The Use of Explicit Goals for Knowledge to Guide Inference and Learning

Combinatorial explosion of inferences has always been a central problem in artificial intelligence. Although the inferences that can be drawn from a reasoner’s knowledge and from available inputs is very large (potentially infinite), the inferential resources available to any reasoning system are limited.
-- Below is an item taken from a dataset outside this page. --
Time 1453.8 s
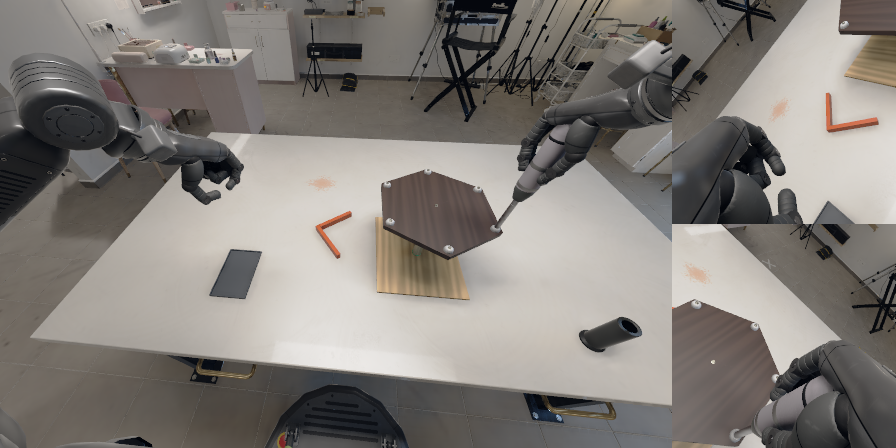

With limited inferential capacity and very many potential inferences, reasoners must somehow control the process of inference. Not all inferences are equally useful to a given reasoning system. Any reasoning system that has goals (or any form of a utility function) and acts based on its beliefs indirectly assigns utility to its beliefs. Given limits on the process of inference, and variation in the utility of inferences, it is clear that a reasoner ought to draw the inferences that will be most valuable to it.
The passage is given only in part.